Tuesday, April 5, 2011

Gifts of Mobility: Disability Exceptionalism, Queerness & Rehabilitation in the Emergent Global Order

JULIE PASSANANTE ELMAN
New York University
Dept of Social & Cultural Analysis

ROBERT MCRUER
George Washington University
Dept of English

April 22, 2011
4:00-6:00PM


NYU Dept of Social & Cultural Analysis
20 Cooper Square, 4th Floor
NY, NY 10003

In 2009, Joni and Friends International Disability Center (IDC) celebrated its 30th anniversary of “ministry … to people with disabilities and their families across the US and the world.” Founded by Joni Eareckson Tada, who became disabled after a 1967 diving accident, IDC has participated in various forms of transnational evangelical/disability activism, including two seemingly-disparate contemporaneous initiatives: 1) “Wheels for the World,” a global wheelchair missionary outreach program that distributes donated wheelchairs throughout Eastern Europe, South America, Asia, and the Middle East and 2) the Manhattan Declaration, a globally-disseminated Christian manifesto, which avows support for pro-life, traditional marriage, and religious freedom and condones civil disobedience against laws regarding abortion and gay marriage. It emerged at the same moment that Uganda advanced its Anti-Homosexuality Bill of 2009, which proposed lifetime imprisonment or the death penalty for gay men and lesbians. Recent work in both disability and human rights scholarship has suggested a model of shared vulnerability and interdependence as spaces of possibility for a more expansive vision of human rights and global disability activism in the era of globalization and neoliberalism. However, our work argues that a new discursive mobility of a seemingly-innocent “interdependency” can occlude the ways in which relations of power in the new world order are currently being reconfigured around rehabilitation, incarceration, and necropolitics that targets unruly populations for elimination.

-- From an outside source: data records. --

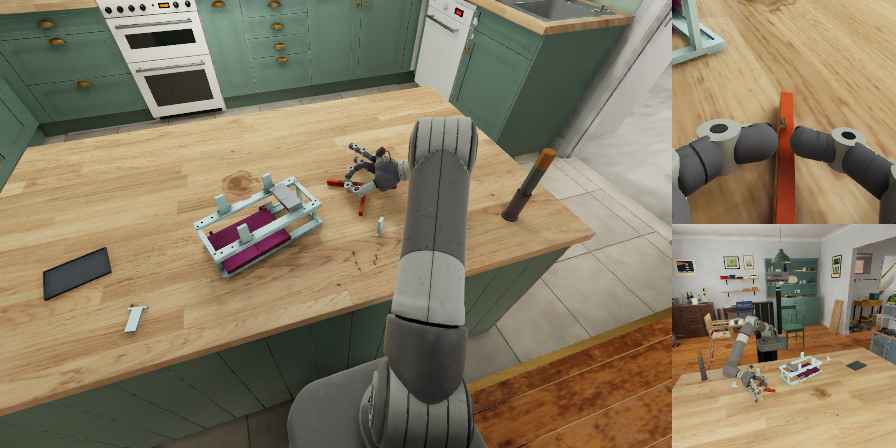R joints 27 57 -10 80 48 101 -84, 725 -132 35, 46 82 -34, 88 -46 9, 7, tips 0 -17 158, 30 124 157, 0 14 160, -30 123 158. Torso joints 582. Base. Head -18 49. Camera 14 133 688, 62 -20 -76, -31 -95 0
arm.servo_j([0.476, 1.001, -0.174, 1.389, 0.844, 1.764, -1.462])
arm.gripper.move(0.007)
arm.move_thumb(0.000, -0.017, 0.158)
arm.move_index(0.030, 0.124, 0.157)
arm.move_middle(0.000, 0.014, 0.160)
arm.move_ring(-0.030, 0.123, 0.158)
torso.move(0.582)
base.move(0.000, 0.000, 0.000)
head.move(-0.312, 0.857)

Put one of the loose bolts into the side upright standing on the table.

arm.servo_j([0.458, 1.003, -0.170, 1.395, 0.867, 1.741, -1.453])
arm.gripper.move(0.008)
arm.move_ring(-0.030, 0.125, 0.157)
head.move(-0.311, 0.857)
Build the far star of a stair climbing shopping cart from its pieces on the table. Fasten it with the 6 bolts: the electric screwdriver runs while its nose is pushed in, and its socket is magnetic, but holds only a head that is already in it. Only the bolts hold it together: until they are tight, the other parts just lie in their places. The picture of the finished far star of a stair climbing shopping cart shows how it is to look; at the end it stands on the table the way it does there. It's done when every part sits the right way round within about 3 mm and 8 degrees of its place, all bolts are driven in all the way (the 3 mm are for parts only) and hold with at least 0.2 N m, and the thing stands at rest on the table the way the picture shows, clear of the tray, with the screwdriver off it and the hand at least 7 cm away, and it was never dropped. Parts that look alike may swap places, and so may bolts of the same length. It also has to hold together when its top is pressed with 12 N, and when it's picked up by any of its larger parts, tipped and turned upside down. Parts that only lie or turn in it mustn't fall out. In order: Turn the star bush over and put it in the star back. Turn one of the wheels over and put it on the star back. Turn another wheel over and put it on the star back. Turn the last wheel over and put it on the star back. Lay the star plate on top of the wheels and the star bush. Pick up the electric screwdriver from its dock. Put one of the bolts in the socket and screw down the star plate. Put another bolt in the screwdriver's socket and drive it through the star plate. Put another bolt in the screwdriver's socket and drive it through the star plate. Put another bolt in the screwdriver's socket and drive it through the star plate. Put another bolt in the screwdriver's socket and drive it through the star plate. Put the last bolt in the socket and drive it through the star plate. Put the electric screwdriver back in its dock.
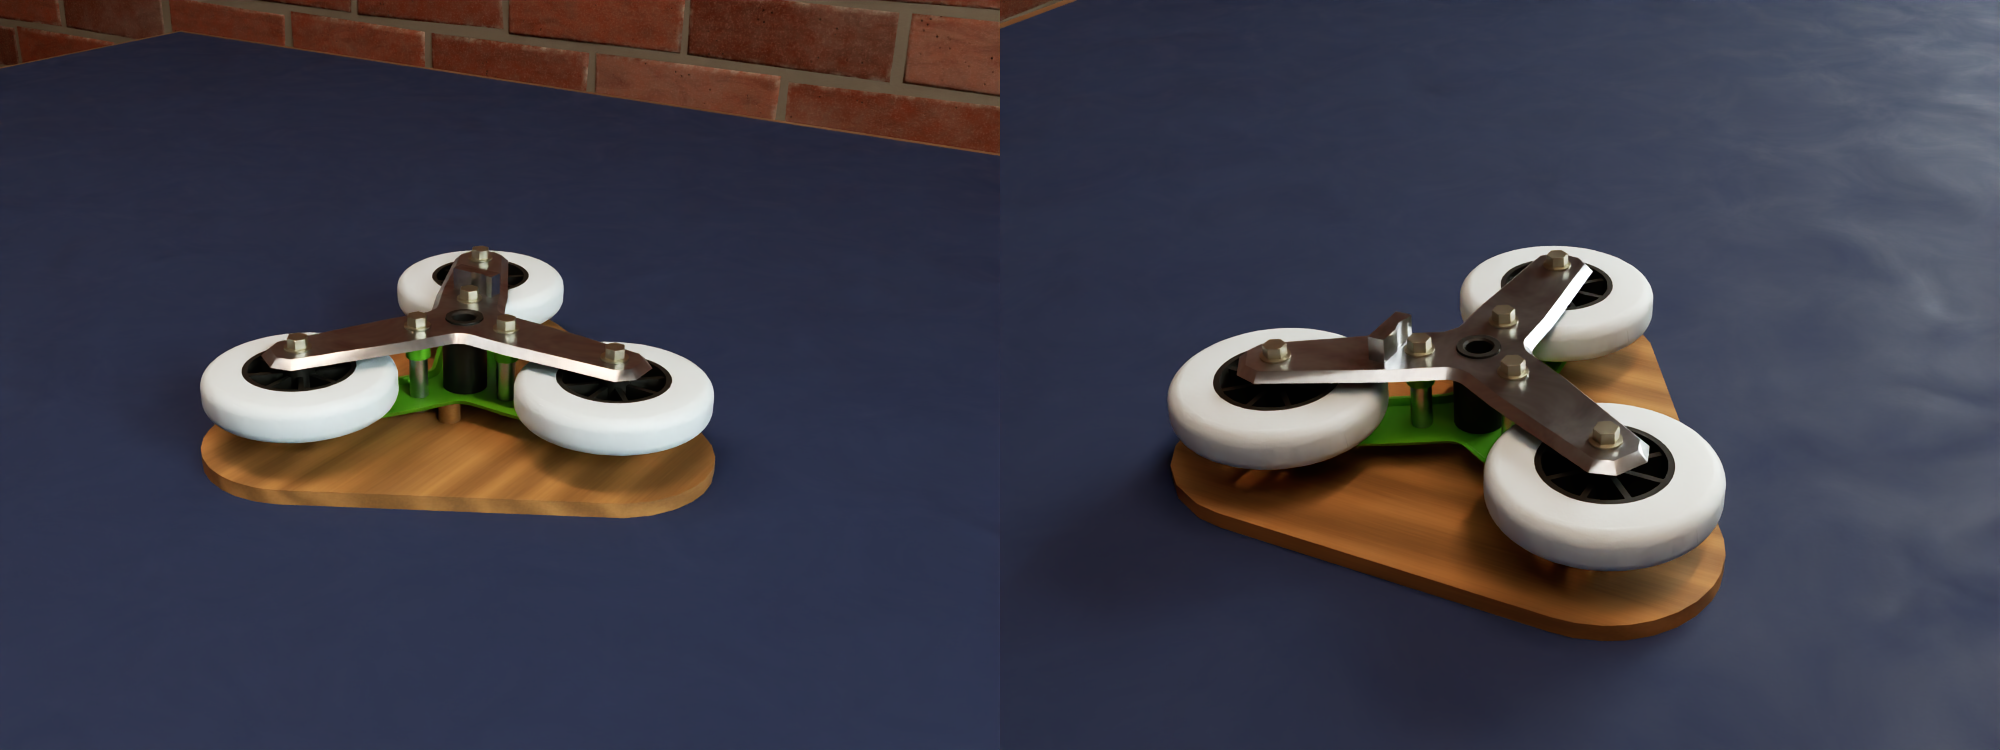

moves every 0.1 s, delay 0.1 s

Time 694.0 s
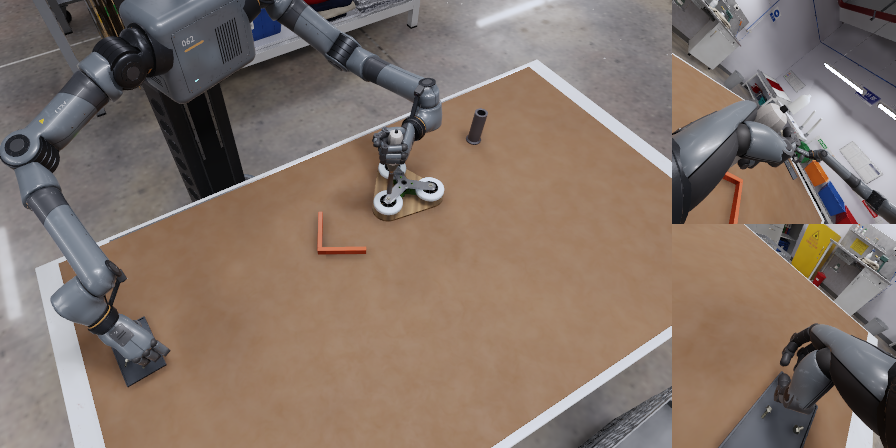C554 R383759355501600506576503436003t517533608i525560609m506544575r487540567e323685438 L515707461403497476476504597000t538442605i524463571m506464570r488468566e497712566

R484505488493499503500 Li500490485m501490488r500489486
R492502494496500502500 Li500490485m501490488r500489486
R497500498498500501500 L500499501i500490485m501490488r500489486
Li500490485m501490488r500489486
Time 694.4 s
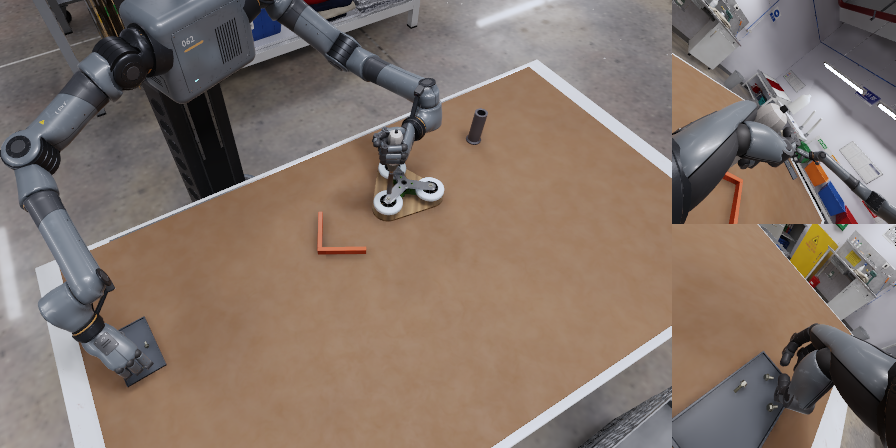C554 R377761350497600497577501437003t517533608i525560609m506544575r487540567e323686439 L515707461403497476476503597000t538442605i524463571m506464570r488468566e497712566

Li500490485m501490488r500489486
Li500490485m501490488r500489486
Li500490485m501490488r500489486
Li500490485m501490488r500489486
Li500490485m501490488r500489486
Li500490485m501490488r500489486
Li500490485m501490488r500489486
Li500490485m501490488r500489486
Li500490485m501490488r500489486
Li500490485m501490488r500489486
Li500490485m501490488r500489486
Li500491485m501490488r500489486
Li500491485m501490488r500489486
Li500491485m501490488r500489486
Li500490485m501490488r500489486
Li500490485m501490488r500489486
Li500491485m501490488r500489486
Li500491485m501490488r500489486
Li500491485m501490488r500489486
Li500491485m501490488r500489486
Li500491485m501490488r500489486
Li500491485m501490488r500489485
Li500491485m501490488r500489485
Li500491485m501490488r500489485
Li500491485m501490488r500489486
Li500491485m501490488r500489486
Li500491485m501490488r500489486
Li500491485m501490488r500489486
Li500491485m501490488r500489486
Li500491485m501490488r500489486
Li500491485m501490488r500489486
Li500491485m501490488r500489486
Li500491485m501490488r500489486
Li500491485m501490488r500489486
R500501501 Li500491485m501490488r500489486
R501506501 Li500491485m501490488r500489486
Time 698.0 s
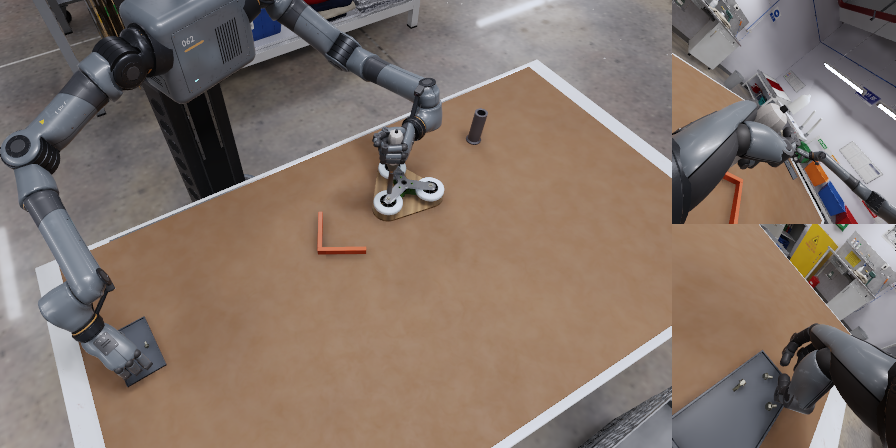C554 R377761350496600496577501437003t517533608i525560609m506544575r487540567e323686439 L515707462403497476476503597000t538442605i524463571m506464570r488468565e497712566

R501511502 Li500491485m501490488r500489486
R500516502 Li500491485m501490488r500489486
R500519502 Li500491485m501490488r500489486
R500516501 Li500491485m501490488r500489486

We examine IDC to spotlight how certain forms of transnational disability activism—along with the desire for new understandings of disability and disability identity—can be problematically articulated in and through emergent forms of homophobia and neocolonialism.

This event is co-sponsored by The NYU Council for the Study of Disability, The Center for Religion & Media, the Program in Gender and Sexuality Studies, and the Program in American Studies.